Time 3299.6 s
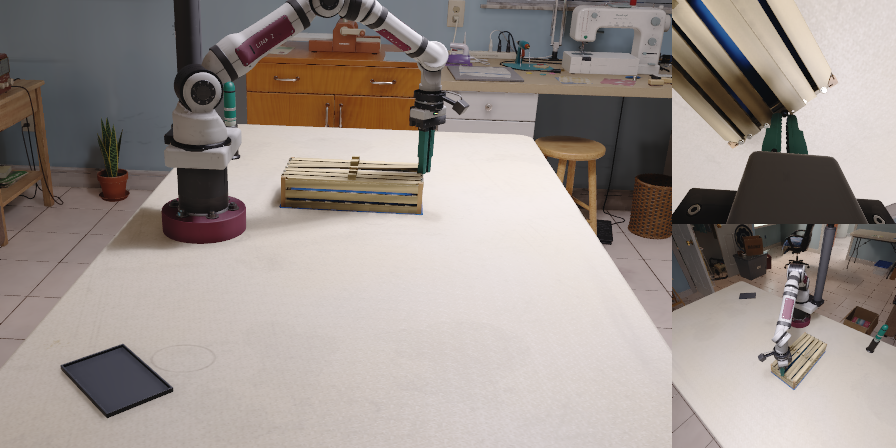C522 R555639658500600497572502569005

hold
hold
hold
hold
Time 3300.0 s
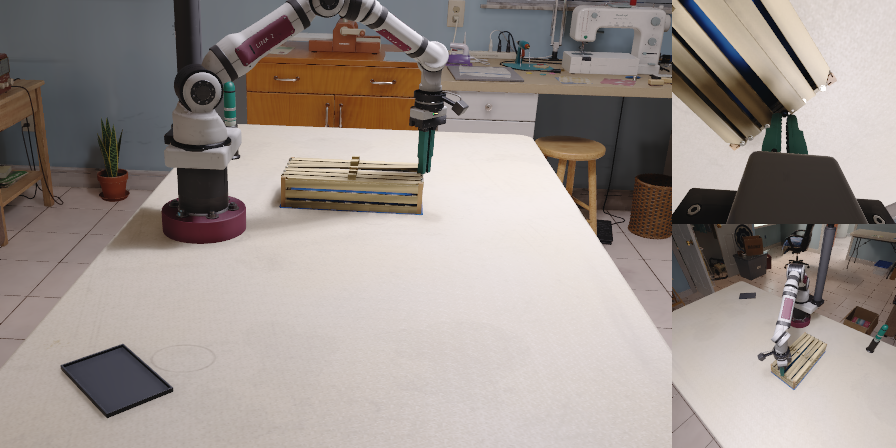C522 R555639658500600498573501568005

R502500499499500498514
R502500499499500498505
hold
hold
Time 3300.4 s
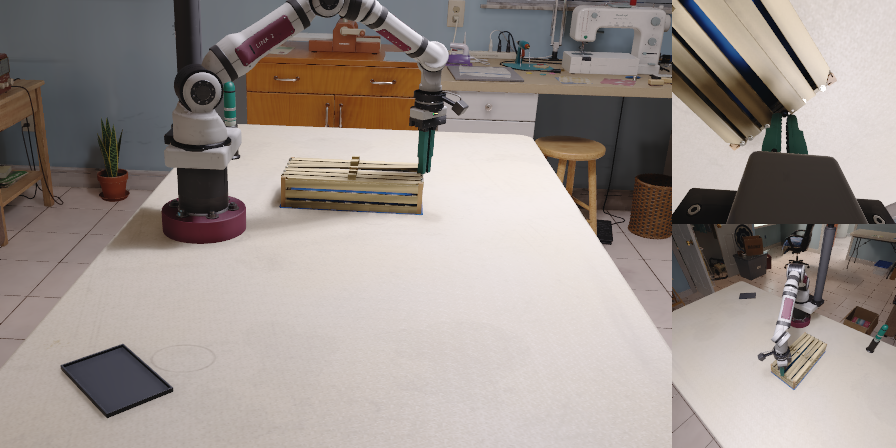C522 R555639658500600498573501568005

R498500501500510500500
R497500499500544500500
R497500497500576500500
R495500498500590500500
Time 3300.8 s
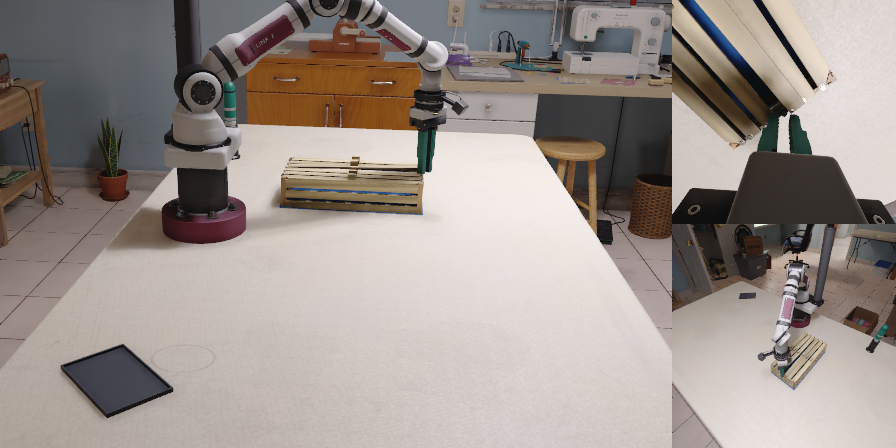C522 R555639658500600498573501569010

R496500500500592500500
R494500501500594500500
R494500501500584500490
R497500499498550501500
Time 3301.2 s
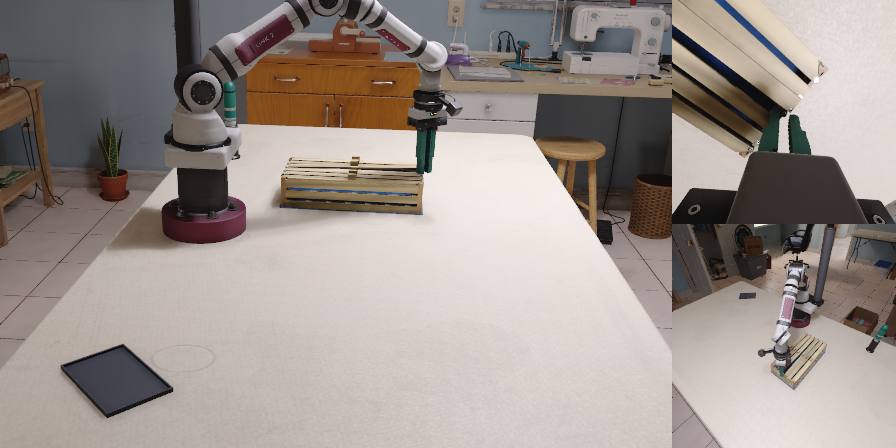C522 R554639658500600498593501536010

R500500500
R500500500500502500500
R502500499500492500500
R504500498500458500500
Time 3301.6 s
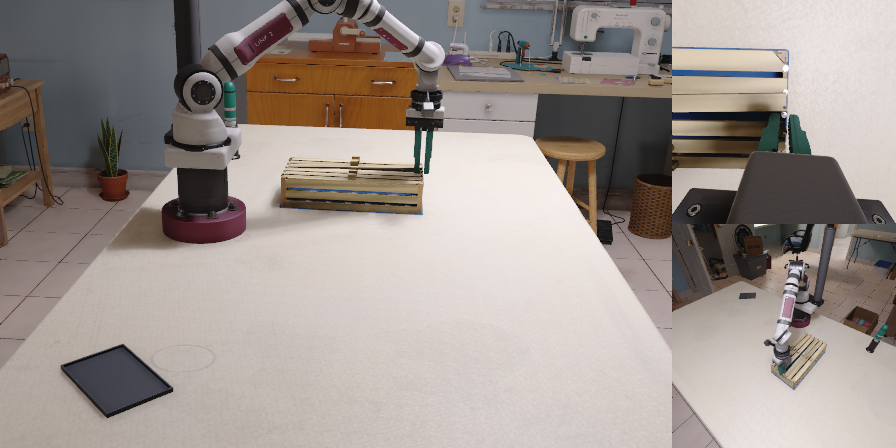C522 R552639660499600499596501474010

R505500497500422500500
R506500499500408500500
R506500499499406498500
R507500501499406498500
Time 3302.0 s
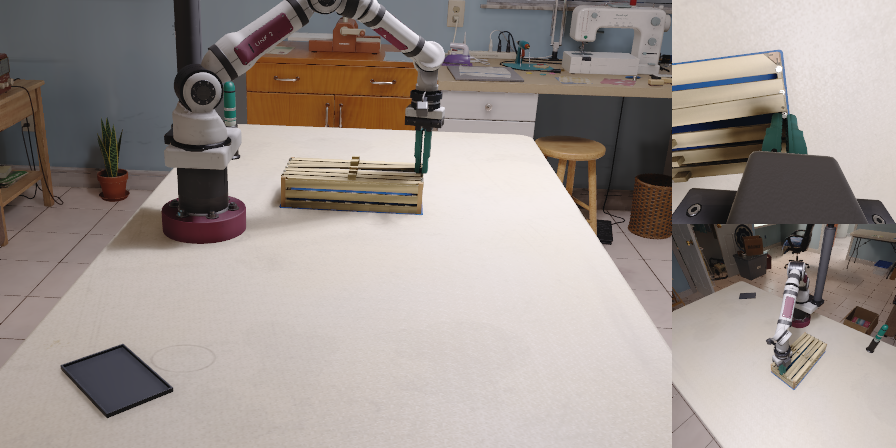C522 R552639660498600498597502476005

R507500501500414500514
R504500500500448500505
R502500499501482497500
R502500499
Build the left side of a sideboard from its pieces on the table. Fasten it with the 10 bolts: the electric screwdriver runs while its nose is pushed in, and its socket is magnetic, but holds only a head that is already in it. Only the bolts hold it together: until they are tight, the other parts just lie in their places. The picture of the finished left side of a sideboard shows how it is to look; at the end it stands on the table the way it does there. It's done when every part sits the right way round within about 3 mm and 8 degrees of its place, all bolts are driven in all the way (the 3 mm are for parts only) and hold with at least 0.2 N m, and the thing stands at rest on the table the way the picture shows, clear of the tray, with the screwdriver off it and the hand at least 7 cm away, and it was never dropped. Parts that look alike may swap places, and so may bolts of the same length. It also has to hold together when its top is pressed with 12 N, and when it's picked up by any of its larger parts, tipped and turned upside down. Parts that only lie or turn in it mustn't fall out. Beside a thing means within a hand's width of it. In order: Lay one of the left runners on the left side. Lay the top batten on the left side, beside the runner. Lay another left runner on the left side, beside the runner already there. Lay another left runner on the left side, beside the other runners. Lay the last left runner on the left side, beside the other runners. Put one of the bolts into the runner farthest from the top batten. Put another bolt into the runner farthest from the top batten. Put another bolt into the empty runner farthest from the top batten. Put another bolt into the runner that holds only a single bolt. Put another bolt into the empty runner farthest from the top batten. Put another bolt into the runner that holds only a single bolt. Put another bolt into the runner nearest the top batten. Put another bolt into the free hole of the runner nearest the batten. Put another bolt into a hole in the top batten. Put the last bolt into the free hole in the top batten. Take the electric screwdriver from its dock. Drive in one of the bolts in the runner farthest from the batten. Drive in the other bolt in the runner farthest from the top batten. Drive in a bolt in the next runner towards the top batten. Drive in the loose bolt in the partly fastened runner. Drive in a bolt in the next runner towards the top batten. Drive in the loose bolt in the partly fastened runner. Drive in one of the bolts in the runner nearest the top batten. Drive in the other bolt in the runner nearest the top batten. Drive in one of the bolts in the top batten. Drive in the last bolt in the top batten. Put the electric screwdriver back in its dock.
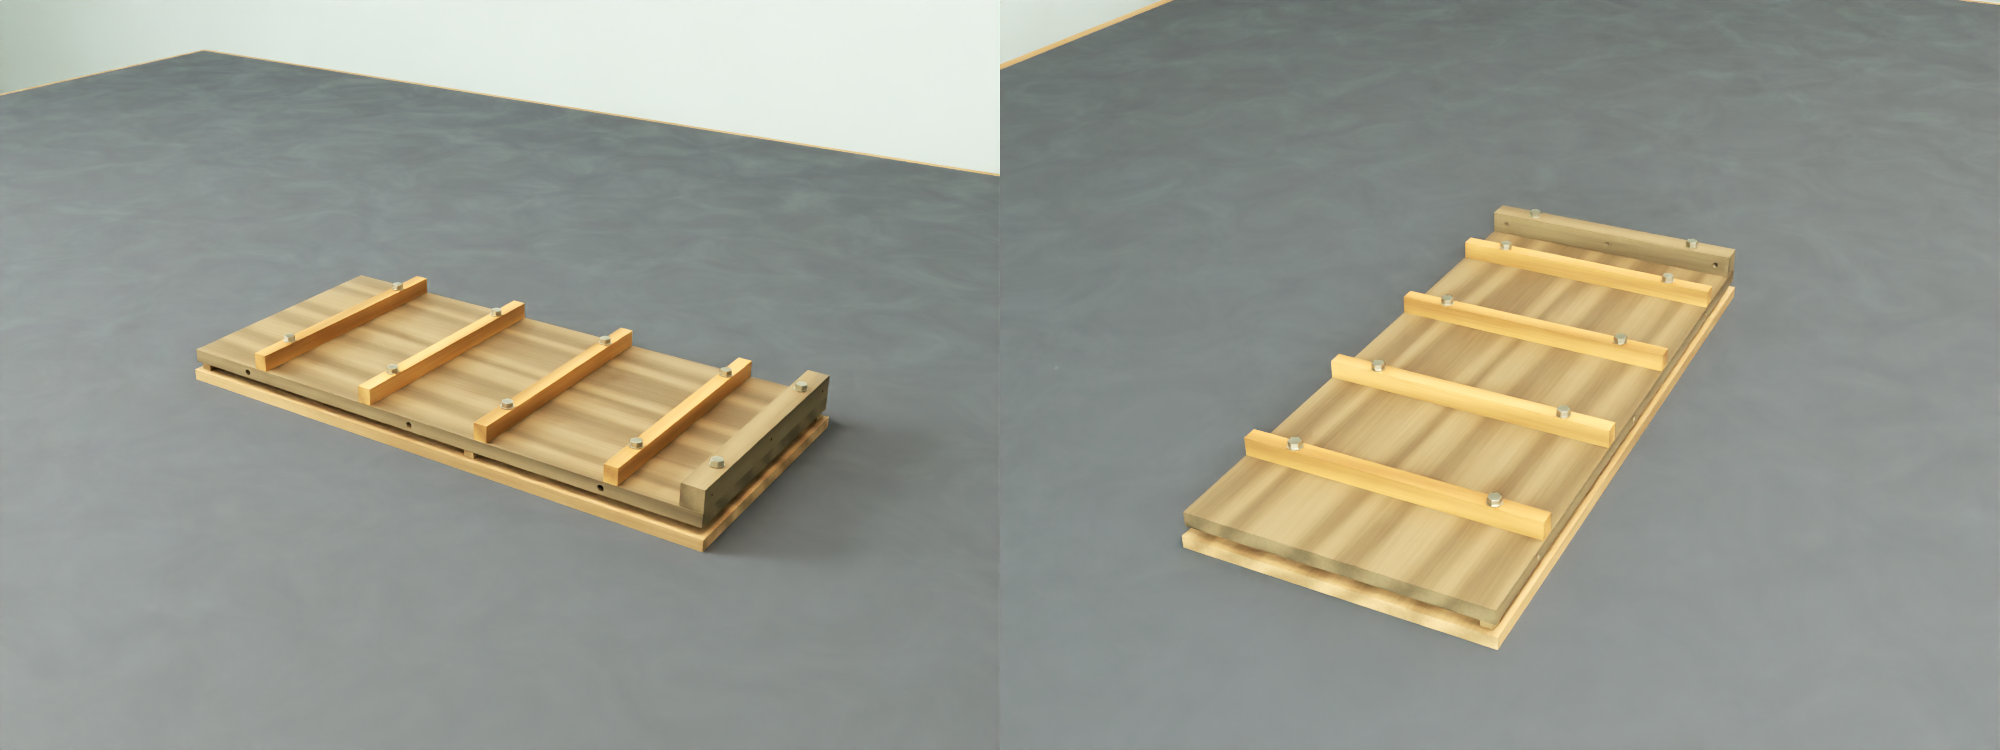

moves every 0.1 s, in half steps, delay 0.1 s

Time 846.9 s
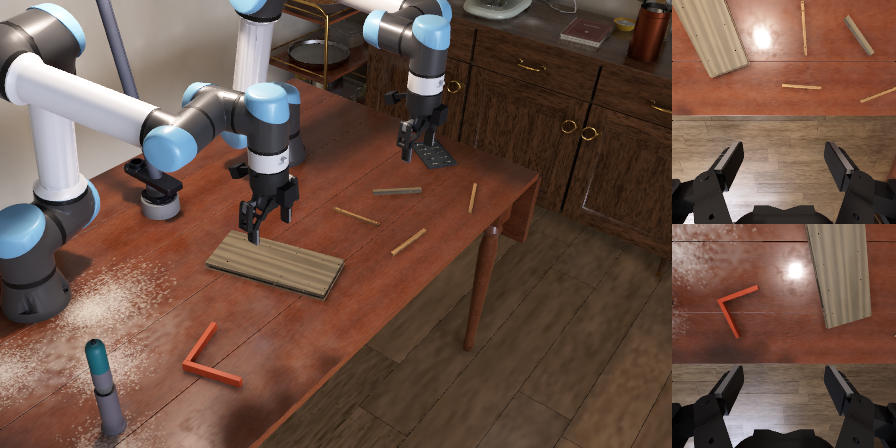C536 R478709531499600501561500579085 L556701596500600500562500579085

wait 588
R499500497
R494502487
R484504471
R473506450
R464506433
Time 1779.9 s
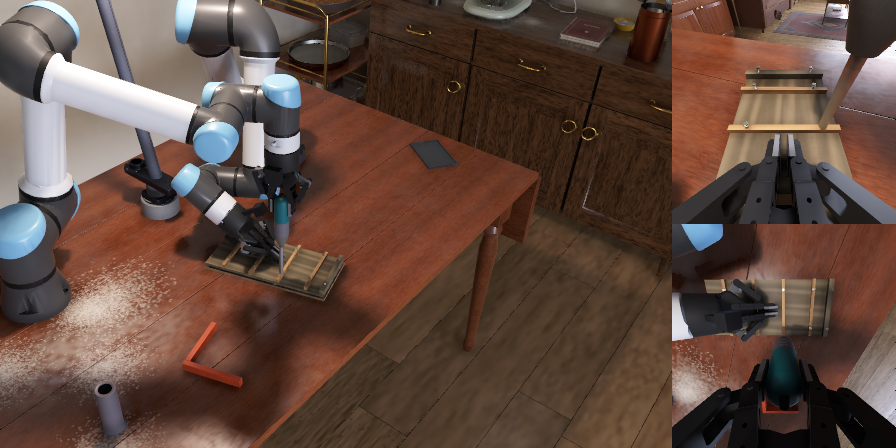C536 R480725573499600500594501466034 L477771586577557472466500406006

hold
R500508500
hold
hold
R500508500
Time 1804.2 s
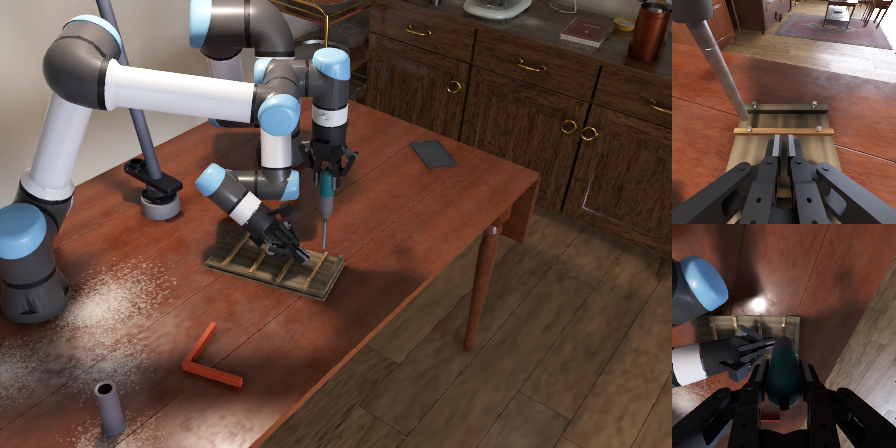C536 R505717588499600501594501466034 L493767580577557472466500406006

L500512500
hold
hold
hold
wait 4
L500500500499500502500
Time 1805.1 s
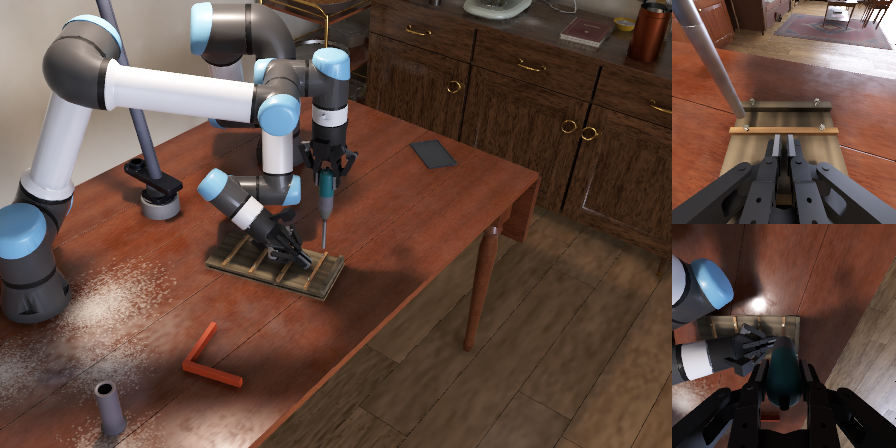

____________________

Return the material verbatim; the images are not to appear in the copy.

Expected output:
Time 3299.6 s
C522 R555639658500600497572502569005

hold
hold
hold
hold
Time 3300.0 s
C522 R555639658500600498573501568005

R502500499499500498514
R502500499499500498505
hold
hold
Time 3300.4 s
C522 R555639658500600498573501568005

R498500501500510500500
R497500499500544500500
R497500497500576500500
R495500498500590500500
Time 3300.8 s
C522 R555639658500600498573501569010

R496500500500592500500
R494500501500594500500
R494500501500584500490
R497500499498550501500
Time 3301.2 s
C522 R554639658500600498593501536010

R500500500
R500500500500502500500
R502500499500492500500
R504500498500458500500
Time 3301.6 s
C522 R552639660499600499596501474010

R505500497500422500500
R506500499500408500500
R506500499499406498500
R507500501499406498500
Time 3302.0 s
C522 R552639660498600498597502476005

R507500501500414500514
R504500500500448500505
R502500499501482497500
R502500499
Build the left side of a sideboard from its pieces on the table. Fasten it with the 10 bolts: the electric screwdriver runs while its nose is pushed in, and its socket is magnetic, but holds only a head that is already in it. Only the bolts hold it together: until they are tight, the other parts just lie in their places. The picture of the finished left side of a sideboard shows how it is to look; at the end it stands on the table the way it does there. It's done when every part sits the right way round within about 3 mm and 8 degrees of its place, all bolts are driven in all the way (the 3 mm are for parts only) and hold with at least 0.2 N m, and the thing stands at rest on the table the way the picture shows, clear of the tray, with the screwdriver off it and the hand at least 7 cm away, and it was never dropped. Parts that look alike may swap places, and so may bolts of the same length. It also has to hold together when its top is pressed with 12 N, and when it's picked up by any of its larger parts, tipped and turned upside down. Parts that only lie or turn in it mustn't fall out. Beside a thing means within a hand's width of it. In order: Lay one of the left runners on the left side. Lay the top batten on the left side, beside the runner. Lay another left runner on the left side, beside the runner already there. Lay another left runner on the left side, beside the other runners. Lay the last left runner on the left side, beside the other runners. Put one of the bolts into the runner farthest from the top batten. Put another bolt into the runner farthest from the top batten. Put another bolt into the empty runner farthest from the top batten. Put another bolt into the runner that holds only a single bolt. Put another bolt into the empty runner farthest from the top batten. Put another bolt into the runner that holds only a single bolt. Put another bolt into the runner nearest the top batten. Put another bolt into the free hole of the runner nearest the batten. Put another bolt into a hole in the top batten. Put the last bolt into the free hole in the top batten. Take the electric screwdriver from its dock. Drive in one of the bolts in the runner farthest from the batten. Drive in the other bolt in the runner farthest from the top batten. Drive in a bolt in the next runner towards the top batten. Drive in the loose bolt in the partly fastened runner. Drive in a bolt in the next runner towards the top batten. Drive in the loose bolt in the partly fastened runner. Drive in one of the bolts in the runner nearest the top batten. Drive in the other bolt in the runner nearest the top batten. Drive in one of the bolts in the top batten. Drive in the last bolt in the top batten. Put the electric screwdriver back in its dock.

moves every 0.1 s, in half steps, delay 0.1 s

Time 846.9 s
C536 R478709531499600501561500579085 L556701596500600500562500579085

wait 588
R499500497
R494502487
R484504471
R473506450
R464506433
Time 1779.9 s
C536 R480725573499600500594501466034 L477771586577557472466500406006

hold
R500508500
hold
hold
R500508500
Time 1804.2 s
C536 R505717588499600501594501466034 L493767580577557472466500406006

L500512500
hold
hold
hold
wait 4
L500500500499500502500
Time 1805.1 s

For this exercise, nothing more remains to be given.